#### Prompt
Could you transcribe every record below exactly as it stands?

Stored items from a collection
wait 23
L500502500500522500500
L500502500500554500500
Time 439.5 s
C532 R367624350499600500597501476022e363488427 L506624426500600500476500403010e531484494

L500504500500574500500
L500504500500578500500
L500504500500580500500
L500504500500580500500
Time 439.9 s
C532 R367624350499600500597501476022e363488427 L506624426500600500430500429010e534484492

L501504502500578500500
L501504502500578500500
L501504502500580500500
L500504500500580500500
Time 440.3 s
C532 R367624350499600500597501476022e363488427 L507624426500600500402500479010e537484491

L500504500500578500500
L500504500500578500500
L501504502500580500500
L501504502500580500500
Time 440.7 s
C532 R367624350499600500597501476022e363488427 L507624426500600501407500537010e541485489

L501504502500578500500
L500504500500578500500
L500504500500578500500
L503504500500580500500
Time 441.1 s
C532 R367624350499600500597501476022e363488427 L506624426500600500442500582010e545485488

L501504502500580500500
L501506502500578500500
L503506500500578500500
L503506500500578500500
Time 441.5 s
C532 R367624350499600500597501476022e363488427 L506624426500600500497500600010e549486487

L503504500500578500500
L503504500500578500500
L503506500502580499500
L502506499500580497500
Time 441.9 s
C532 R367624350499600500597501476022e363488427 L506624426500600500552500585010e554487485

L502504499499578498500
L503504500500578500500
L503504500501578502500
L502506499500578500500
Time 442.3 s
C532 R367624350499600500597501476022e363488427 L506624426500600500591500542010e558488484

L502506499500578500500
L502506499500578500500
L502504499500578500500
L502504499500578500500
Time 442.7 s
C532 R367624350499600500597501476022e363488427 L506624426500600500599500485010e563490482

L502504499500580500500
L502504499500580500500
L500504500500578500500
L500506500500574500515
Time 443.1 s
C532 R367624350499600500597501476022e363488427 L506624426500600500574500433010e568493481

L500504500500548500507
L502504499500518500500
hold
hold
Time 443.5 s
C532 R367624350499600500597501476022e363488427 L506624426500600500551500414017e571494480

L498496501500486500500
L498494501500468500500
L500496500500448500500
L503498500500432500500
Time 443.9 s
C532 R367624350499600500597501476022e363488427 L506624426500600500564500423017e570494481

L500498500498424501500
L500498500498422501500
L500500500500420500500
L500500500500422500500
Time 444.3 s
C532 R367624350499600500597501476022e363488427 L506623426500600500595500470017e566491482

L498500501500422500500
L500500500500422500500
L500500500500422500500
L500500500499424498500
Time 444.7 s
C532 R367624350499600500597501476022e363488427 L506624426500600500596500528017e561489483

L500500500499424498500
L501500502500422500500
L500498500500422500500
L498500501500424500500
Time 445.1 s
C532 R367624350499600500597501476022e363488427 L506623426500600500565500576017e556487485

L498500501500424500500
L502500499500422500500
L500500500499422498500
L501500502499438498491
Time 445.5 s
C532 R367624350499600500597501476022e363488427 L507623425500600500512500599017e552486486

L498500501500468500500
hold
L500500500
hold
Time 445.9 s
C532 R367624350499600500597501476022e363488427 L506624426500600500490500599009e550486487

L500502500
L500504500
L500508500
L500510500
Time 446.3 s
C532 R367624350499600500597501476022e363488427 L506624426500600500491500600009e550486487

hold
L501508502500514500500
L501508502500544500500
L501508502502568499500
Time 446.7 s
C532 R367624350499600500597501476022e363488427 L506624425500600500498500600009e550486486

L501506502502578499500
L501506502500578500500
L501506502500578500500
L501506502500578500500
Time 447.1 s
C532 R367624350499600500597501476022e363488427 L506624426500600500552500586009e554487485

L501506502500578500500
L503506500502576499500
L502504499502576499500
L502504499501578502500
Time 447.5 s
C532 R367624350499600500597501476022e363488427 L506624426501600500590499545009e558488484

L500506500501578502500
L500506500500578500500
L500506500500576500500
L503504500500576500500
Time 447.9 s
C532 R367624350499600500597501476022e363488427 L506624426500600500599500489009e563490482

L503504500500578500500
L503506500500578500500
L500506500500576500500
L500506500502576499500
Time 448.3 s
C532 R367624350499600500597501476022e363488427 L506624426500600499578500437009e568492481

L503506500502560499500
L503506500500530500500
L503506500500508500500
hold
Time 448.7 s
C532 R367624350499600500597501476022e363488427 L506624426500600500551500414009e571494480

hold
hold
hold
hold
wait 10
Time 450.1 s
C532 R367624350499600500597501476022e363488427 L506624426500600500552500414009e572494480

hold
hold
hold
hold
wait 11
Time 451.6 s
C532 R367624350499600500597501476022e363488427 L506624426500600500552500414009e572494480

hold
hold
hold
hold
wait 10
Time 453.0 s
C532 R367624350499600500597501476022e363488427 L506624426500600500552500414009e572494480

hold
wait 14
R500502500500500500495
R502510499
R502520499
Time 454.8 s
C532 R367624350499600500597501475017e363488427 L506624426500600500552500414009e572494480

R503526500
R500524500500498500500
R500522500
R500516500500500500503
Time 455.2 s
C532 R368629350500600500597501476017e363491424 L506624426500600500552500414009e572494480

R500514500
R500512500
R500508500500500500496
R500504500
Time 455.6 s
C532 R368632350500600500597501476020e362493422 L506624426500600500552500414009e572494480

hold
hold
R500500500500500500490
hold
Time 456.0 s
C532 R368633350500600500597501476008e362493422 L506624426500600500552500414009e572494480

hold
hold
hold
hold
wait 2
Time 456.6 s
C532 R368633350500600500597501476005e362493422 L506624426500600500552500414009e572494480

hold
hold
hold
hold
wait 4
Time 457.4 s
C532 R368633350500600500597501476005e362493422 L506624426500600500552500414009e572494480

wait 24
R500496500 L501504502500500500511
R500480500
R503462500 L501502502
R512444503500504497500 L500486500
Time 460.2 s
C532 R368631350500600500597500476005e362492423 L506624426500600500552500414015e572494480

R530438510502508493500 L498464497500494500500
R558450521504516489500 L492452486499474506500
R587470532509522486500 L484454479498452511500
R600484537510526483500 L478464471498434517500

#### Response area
wait 23
L500502500500522500500
L500502500500554500500
Time 439.5 s
C532 R367624350499600500597501476022e363488427 L506624426500600500476500403010e531484494

L500504500500574500500
L500504500500578500500
L500504500500580500500
L500504500500580500500
Time 439.9 s
C532 R367624350499600500597501476022e363488427 L506624426500600500430500429010e534484492

L501504502500578500500
L501504502500578500500
L501504502500580500500
L500504500500580500500
Time 440.3 s
C532 R367624350499600500597501476022e363488427 L507624426500600500402500479010e537484491

L500504500500578500500
L500504500500578500500
L501504502500580500500
L501504502500580500500
Time 440.7 s
C532 R367624350499600500597501476022e363488427 L507624426500600501407500537010e541485489

L501504502500578500500
L500504500500578500500
L500504500500578500500
L503504500500580500500
Time 441.1 s
C532 R367624350499600500597501476022e363488427 L506624426500600500442500582010e545485488

L501504502500580500500
L501506502500578500500
L503506500500578500500
L503506500500578500500
Time 441.5 s
C532 R367624350499600500597501476022e363488427 L506624426500600500497500600010e549486487

L503504500500578500500
L503504500500578500500
L503506500502580499500
L502506499500580497500
Time 441.9 s
C532 R367624350499600500597501476022e363488427 L506624426500600500552500585010e554487485

L502504499499578498500
L503504500500578500500
L503504500501578502500
L502506499500578500500
Time 442.3 s
C532 R367624350499600500597501476022e363488427 L506624426500600500591500542010e558488484

L502506499500578500500
L502506499500578500500
L502504499500578500500
L502504499500578500500
Time 442.7 s
C532 R367624350499600500597501476022e363488427 L506624426500600500599500485010e563490482

L502504499500580500500
L502504499500580500500
L500504500500578500500
L500506500500574500515
Time 443.1 s
C532 R367624350499600500597501476022e363488427 L506624426500600500574500433010e568493481

L500504500500548500507
L502504499500518500500
hold
hold
Time 443.5 s
C532 R367624350499600500597501476022e363488427 L506624426500600500551500414017e571494480

L498496501500486500500
L498494501500468500500
L500496500500448500500
L503498500500432500500
Time 443.9 s
C532 R367624350499600500597501476022e363488427 L506624426500600500564500423017e570494481

L500498500498424501500
L500498500498422501500
L500500500500420500500
L500500500500422500500
Time 444.3 s
C532 R367624350499600500597501476022e363488427 L506623426500600500595500470017e566491482

L498500501500422500500
L500500500500422500500
L500500500500422500500
L500500500499424498500
Time 444.7 s
C532 R367624350499600500597501476022e363488427 L506624426500600500596500528017e561489483

L500500500499424498500
L501500502500422500500
L500498500500422500500
L498500501500424500500
Time 445.1 s
C532 R367624350499600500597501476022e363488427 L506623426500600500565500576017e556487485

L498500501500424500500
L502500499500422500500
L500500500499422498500
L501500502499438498491
Time 445.5 s
C532 R367624350499600500597501476022e363488427 L507623425500600500512500599017e552486486

L498500501500468500500
hold
L500500500
hold
Time 445.9 s
C532 R367624350499600500597501476022e363488427 L506624426500600500490500599009e550486487

L500502500
L500504500
L500508500
L500510500
Time 446.3 s
C532 R367624350499600500597501476022e363488427 L506624426500600500491500600009e550486487

hold
L501508502500514500500
L501508502500544500500
L501508502502568499500
Time 446.7 s
C532 R367624350499600500597501476022e363488427 L506624425500600500498500600009e550486486

L501506502502578499500
L501506502500578500500
L501506502500578500500
L501506502500578500500
Time 447.1 s
C532 R367624350499600500597501476022e363488427 L506624426500600500552500586009e554487485

L501506502500578500500
L503506500502576499500
L502504499502576499500
L502504499501578502500
Time 447.5 s
C532 R367624350499600500597501476022e363488427 L506624426501600500590499545009e558488484

L500506500501578502500
L500506500500578500500
L500506500500576500500
L503504500500576500500
Time 447.9 s
C532 R367624350499600500597501476022e363488427 L506624426500600500599500489009e563490482

L503504500500578500500
L503506500500578500500
L500506500500576500500
L500506500502576499500
Time 448.3 s
C532 R367624350499600500597501476022e363488427 L506624426500600499578500437009e568492481

L503506500502560499500
L503506500500530500500
L503506500500508500500
hold
Time 448.7 s
C532 R367624350499600500597501476022e363488427 L506624426500600500551500414009e571494480

hold
hold
hold
hold
wait 10
Time 450.1 s
C532 R367624350499600500597501476022e363488427 L506624426500600500552500414009e572494480

hold
hold
hold
hold
wait 11
Time 451.6 s
C532 R367624350499600500597501476022e363488427 L506624426500600500552500414009e572494480

hold
hold
hold
hold
wait 10
Time 453.0 s
C532 R367624350499600500597501476022e363488427 L506624426500600500552500414009e572494480

hold
wait 14
R500502500500500500495
R502510499
R502520499
Time 454.8 s
C532 R367624350499600500597501475017e363488427 L506624426500600500552500414009e572494480

R503526500
R500524500500498500500
R500522500
R500516500500500500503
Time 455.2 s
C532 R368629350500600500597501476017e363491424 L506624426500600500552500414009e572494480

R500514500
R500512500
R500508500500500500496
R500504500
Time 455.6 s
C532 R368632350500600500597501476020e362493422 L506624426500600500552500414009e572494480

hold
hold
R500500500500500500490
hold
Time 456.0 s
C532 R368633350500600500597501476008e362493422 L506624426500600500552500414009e572494480

hold
hold
hold
hold
wait 2
Time 456.6 s
C532 R368633350500600500597501476005e362493422 L506624426500600500552500414009e572494480

hold
hold
hold
hold
wait 4
Time 457.4 s
C532 R368633350500600500597501476005e362493422 L506624426500600500552500414009e572494480

wait 24
R500496500 L501504502500500500511
R500480500
R503462500 L501502502
R512444503500504497500 L500486500
Time 460.2 s
C532 R368631350500600500597500476005e362492423 L506624426500600500552500414015e572494480

R530438510502508493500 L498464497500494500500
R558450521504516489500 L492452486499474506500
R587470532509522486500 L484454479498452511500
R600484537510526483500 L478464471498434517500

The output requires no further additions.